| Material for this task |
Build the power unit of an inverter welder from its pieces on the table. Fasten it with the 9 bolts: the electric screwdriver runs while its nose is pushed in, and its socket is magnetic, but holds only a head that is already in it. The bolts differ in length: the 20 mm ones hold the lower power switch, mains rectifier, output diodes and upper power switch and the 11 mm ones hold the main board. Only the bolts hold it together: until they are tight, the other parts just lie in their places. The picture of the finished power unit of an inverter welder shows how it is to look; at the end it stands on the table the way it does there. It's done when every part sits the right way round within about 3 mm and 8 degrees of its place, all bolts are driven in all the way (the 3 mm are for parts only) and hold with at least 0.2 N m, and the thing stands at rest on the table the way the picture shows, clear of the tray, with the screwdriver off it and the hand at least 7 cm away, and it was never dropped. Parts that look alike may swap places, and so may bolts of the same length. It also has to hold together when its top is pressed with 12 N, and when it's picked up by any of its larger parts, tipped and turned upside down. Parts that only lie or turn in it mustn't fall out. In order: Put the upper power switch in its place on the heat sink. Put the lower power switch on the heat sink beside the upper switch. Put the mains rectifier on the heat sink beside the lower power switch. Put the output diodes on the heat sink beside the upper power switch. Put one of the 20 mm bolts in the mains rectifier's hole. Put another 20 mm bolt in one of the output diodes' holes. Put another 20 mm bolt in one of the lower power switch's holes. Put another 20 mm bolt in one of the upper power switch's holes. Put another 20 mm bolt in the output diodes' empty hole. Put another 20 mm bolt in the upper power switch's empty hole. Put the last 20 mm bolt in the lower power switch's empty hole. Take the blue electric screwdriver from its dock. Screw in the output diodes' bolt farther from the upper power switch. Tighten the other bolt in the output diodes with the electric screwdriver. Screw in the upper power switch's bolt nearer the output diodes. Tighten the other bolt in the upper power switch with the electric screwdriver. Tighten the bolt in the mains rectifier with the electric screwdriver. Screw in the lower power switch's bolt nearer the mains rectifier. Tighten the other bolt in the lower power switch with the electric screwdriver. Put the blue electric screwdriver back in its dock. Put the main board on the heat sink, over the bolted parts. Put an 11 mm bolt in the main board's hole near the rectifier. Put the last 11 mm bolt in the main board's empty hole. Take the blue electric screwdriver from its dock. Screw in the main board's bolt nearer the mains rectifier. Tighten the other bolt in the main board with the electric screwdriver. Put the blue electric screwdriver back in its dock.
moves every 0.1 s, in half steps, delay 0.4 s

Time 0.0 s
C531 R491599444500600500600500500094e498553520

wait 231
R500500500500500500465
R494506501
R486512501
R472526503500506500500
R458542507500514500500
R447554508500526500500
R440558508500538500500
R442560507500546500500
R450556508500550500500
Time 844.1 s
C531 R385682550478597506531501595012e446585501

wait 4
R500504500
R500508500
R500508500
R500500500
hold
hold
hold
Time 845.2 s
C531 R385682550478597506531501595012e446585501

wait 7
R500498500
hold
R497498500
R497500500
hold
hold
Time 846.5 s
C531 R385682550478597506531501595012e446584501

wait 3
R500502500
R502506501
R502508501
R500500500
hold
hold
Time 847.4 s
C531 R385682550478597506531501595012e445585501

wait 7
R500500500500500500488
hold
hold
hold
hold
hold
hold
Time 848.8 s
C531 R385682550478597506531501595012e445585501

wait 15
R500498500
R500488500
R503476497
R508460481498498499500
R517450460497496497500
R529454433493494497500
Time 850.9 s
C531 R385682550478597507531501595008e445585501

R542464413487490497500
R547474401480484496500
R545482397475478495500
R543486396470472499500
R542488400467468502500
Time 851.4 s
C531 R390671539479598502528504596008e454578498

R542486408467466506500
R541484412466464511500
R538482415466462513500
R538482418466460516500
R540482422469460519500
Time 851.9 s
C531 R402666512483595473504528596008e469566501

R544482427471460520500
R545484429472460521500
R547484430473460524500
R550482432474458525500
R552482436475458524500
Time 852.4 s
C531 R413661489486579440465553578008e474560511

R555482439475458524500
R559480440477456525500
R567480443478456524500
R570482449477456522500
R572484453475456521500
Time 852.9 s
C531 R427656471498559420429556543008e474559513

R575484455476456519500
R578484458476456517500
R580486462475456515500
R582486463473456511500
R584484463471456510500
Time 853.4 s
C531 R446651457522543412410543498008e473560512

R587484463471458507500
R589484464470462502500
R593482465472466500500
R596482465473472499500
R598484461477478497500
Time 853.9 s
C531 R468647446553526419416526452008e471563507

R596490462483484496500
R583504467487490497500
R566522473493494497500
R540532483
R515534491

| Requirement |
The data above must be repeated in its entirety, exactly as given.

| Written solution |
Build the power unit of an inverter welder from its pieces on the table. Fasten it with the 9 bolts: the electric screwdriver runs while its nose is pushed in, and its socket is magnetic, but holds only a head that is already in it. The bolts differ in length: the 20 mm ones hold the lower power switch, mains rectifier, output diodes and upper power switch and the 11 mm ones hold the main board. Only the bolts hold it together: until they are tight, the other parts just lie in their places. The picture of the finished power unit of an inverter welder shows how it is to look; at the end it stands on the table the way it does there. It's done when every part sits the right way round within about 3 mm and 8 degrees of its place, all bolts are driven in all the way (the 3 mm are for parts only) and hold with at least 0.2 N m, and the thing stands at rest on the table the way the picture shows, clear of the tray, with the screwdriver off it and the hand at least 7 cm away, and it was never dropped. Parts that look alike may swap places, and so may bolts of the same length. It also has to hold together when its top is pressed with 12 N, and when it's picked up by any of its larger parts, tipped and turned upside down. Parts that only lie or turn in it mustn't fall out. In order: Put the upper power switch in its place on the heat sink. Put the lower power switch on the heat sink beside the upper switch. Put the mains rectifier on the heat sink beside the lower power switch. Put the output diodes on the heat sink beside the upper power switch. Put one of the 20 mm bolts in the mains rectifier's hole. Put another 20 mm bolt in one of the output diodes' holes. Put another 20 mm bolt in one of the lower power switch's holes. Put another 20 mm bolt in one of the upper power switch's holes. Put another 20 mm bolt in the output diodes' empty hole. Put another 20 mm bolt in the upper power switch's empty hole. Put the last 20 mm bolt in the lower power switch's empty hole. Take the blue electric screwdriver from its dock. Screw in the output diodes' bolt farther from the upper power switch. Tighten the other bolt in the output diodes with the electric screwdriver. Screw in the upper power switch's bolt nearer the output diodes. Tighten the other bolt in the upper power switch with the electric screwdriver. Tighten the bolt in the mains rectifier with the electric screwdriver. Screw in the lower power switch's bolt nearer the mains rectifier. Tighten the other bolt in the lower power switch with the electric screwdriver. Put the blue electric screwdriver back in its dock. Put the main board on the heat sink, over the bolted parts. Put an 11 mm bolt in the main board's hole near the rectifier. Put the last 11 mm bolt in the main board's empty hole. Take the blue electric screwdriver from its dock. Screw in the main board's bolt nearer the mains rectifier. Tighten the other bolt in the main board with the electric screwdriver. Put the blue electric screwdriver back in its dock.
moves every 0.1 s, in half steps, delay 0.4 s

Time 0.0 s
C531 R491599444500600500600500500094e498553520

wait 231
R500500500500500500465
R494506501
R486512501
R472526503500506500500
R458542507500514500500
R447554508500526500500
R440558508500538500500
R442560507500546500500
R450556508500550500500
Time 844.1 s
C531 R385682550478597506531501595012e446585501

wait 4
R500504500
R500508500
R500508500
R500500500
hold
hold
hold
Time 845.2 s
C531 R385682550478597506531501595012e446585501

wait 7
R500498500
hold
R497498500
R497500500
hold
hold
Time 846.5 s
C531 R385682550478597506531501595012e446584501

wait 3
R500502500
R502506501
R502508501
R500500500
hold
hold
Time 847.4 s
C531 R385682550478597506531501595012e445585501

wait 7
R500500500500500500488
hold
hold
hold
hold
hold
hold
Time 848.8 s
C531 R385682550478597506531501595012e445585501

wait 15
R500498500
R500488500
R503476497
R508460481498498499500
R517450460497496497500
R529454433493494497500
Time 850.9 s
C531 R385682550478597507531501595008e445585501

R542464413487490497500
R547474401480484496500
R545482397475478495500
R543486396470472499500
R542488400467468502500
Time 851.4 s
C531 R390671539479598502528504596008e454578498

R542486408467466506500
R541484412466464511500
R538482415466462513500
R538482418466460516500
R540482422469460519500
Time 851.9 s
C531 R402666512483595473504528596008e469566501

R544482427471460520500
R545484429472460521500
R547484430473460524500
R550482432474458525500
R552482436475458524500
Time 852.4 s
C531 R413661489486579440465553578008e474560511

R555482439475458524500
R559480440477456525500
R567480443478456524500
R570482449477456522500
R572484453475456521500
Time 852.9 s
C531 R427656471498559420429556543008e474559513

R575484455476456519500
R578484458476456517500
R580486462475456515500
R582486463473456511500
R584484463471456510500
Time 853.4 s
C531 R446651457522543412410543498008e473560512

R587484463471458507500
R589484464470462502500
R593482465472466500500
R596482465473472499500
R598484461477478497500
Time 853.9 s
C531 R468647446553526419416526452008e471563507

R596490462483484496500
R583504467487490497500
R566522473493494497500
R540532483
R515534491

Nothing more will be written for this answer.